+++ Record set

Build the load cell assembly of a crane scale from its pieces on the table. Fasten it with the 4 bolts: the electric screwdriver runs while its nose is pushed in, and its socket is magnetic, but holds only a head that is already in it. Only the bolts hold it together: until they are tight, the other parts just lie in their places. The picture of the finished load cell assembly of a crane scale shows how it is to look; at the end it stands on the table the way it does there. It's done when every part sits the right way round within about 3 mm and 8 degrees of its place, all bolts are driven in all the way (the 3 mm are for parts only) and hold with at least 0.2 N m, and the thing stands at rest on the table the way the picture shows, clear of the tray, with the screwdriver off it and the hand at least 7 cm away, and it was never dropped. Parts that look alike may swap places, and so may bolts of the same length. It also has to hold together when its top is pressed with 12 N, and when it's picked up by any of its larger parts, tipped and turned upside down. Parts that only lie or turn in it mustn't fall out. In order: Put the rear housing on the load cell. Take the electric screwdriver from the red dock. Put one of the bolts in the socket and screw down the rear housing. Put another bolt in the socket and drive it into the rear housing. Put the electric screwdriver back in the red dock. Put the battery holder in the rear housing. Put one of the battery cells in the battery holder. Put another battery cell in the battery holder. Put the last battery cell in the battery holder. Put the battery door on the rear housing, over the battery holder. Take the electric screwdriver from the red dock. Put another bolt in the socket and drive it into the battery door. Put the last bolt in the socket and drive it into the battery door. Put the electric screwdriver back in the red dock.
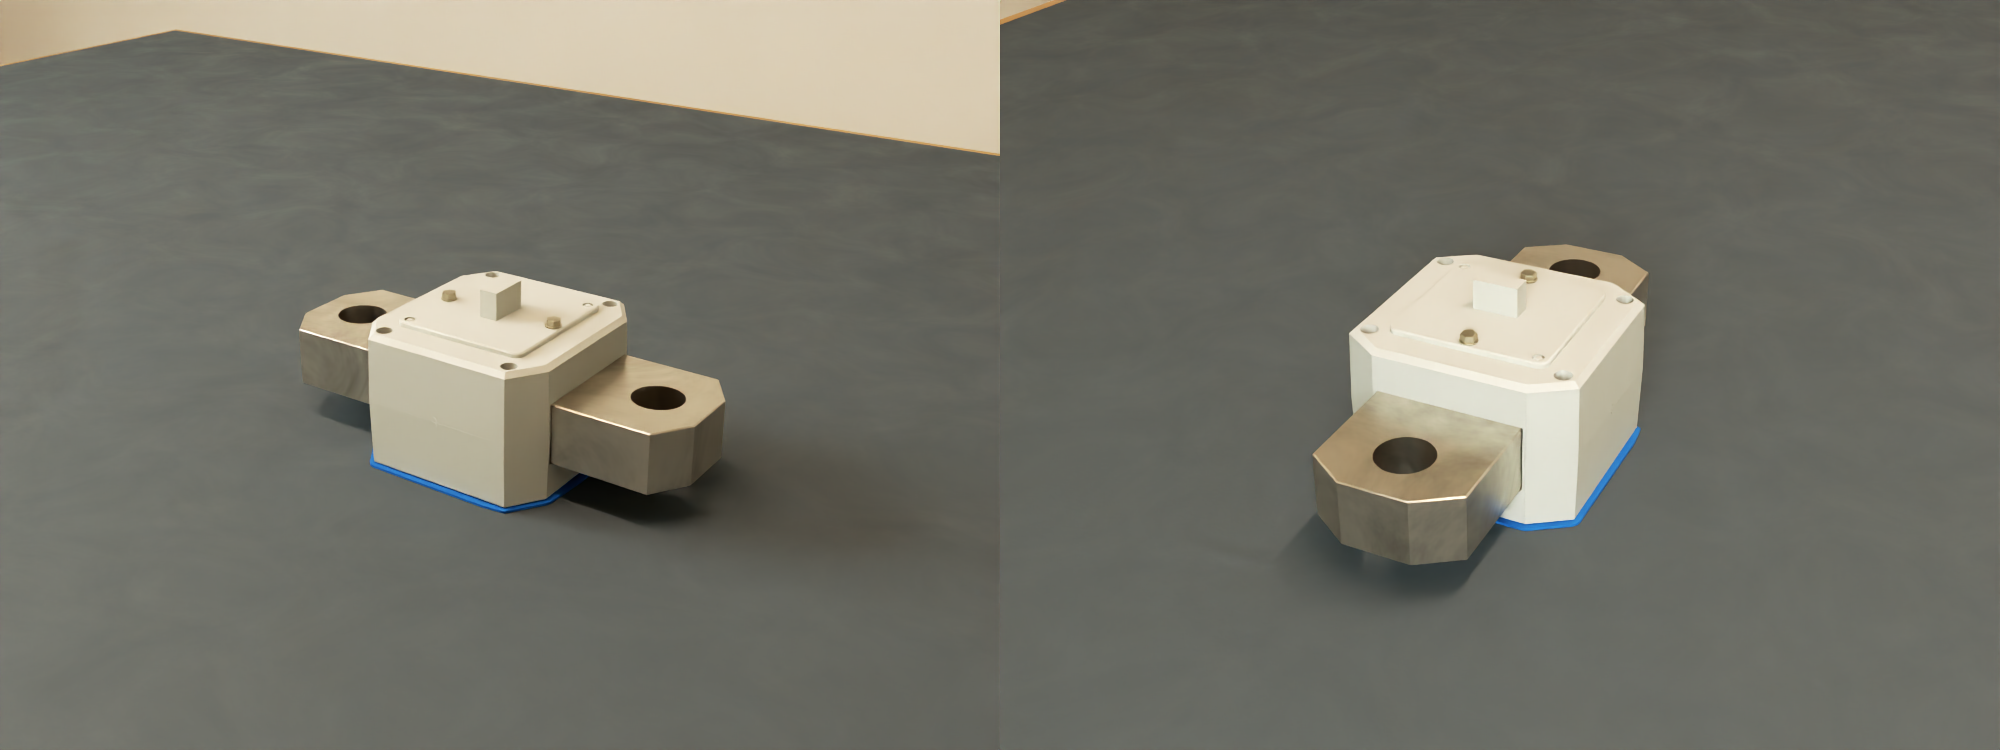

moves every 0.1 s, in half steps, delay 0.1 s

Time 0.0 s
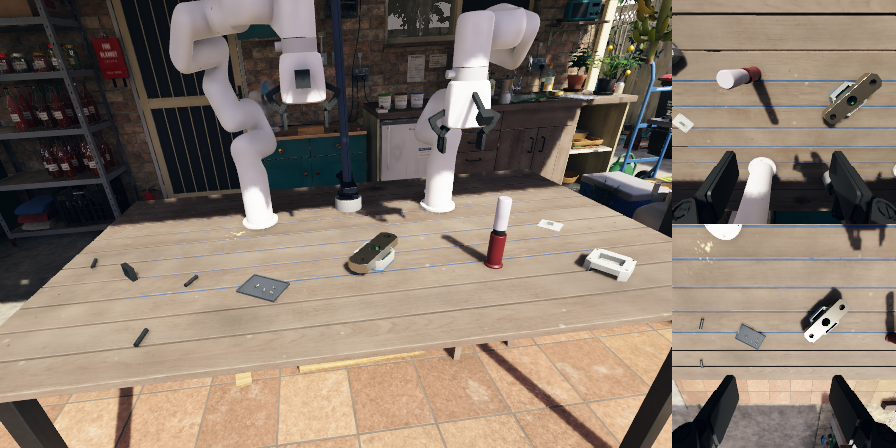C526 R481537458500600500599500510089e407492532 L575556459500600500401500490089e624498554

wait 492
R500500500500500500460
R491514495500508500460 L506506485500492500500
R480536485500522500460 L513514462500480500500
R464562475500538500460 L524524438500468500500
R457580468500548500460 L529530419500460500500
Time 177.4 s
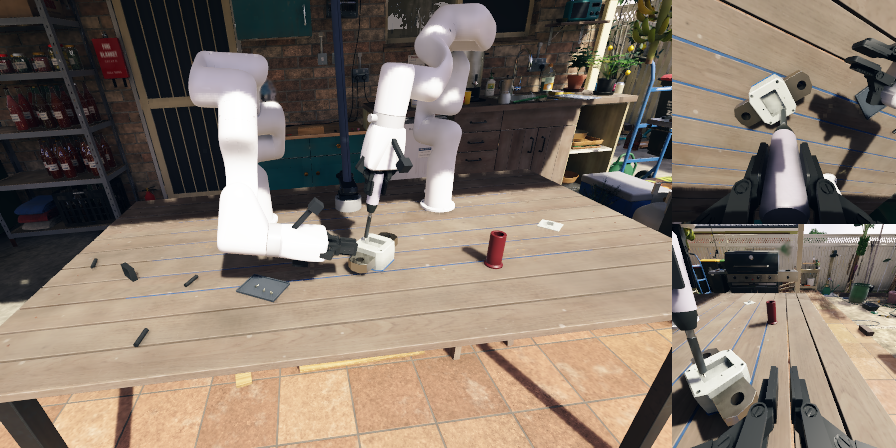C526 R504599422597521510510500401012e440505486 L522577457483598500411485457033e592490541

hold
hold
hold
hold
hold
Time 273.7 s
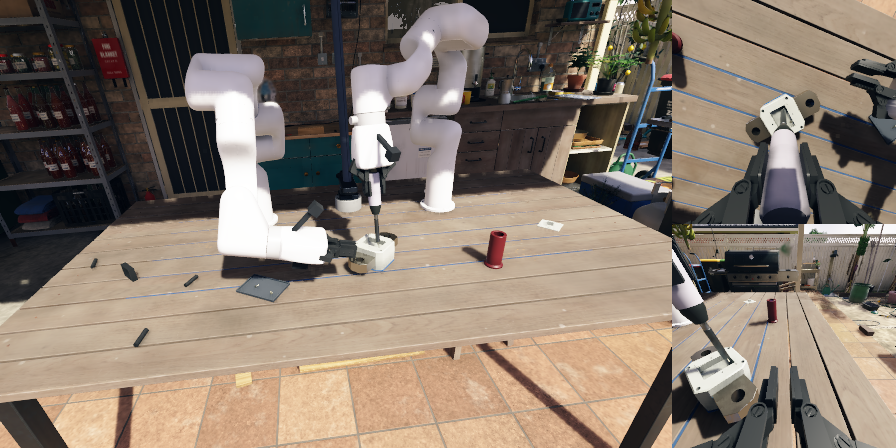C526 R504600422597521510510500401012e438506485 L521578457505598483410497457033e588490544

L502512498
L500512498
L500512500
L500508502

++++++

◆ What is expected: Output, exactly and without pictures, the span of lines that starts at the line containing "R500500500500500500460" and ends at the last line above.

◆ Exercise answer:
R500500500500500500460
R491514495500508500460 L506506485500492500500
R480536485500522500460 L513514462500480500500
R464562475500538500460 L524524438500468500500
R457580468500548500460 L529530419500460500500
Time 177.4 s
C526 R504599422597521510510500401012e440505486 L522577457483598500411485457033e592490541

hold
hold
hold
hold
hold
Time 273.7 s
C526 R504600422597521510510500401012e438506485 L521578457505598483410497457033e588490544

L502512498
L500512498
L500512500
L500508502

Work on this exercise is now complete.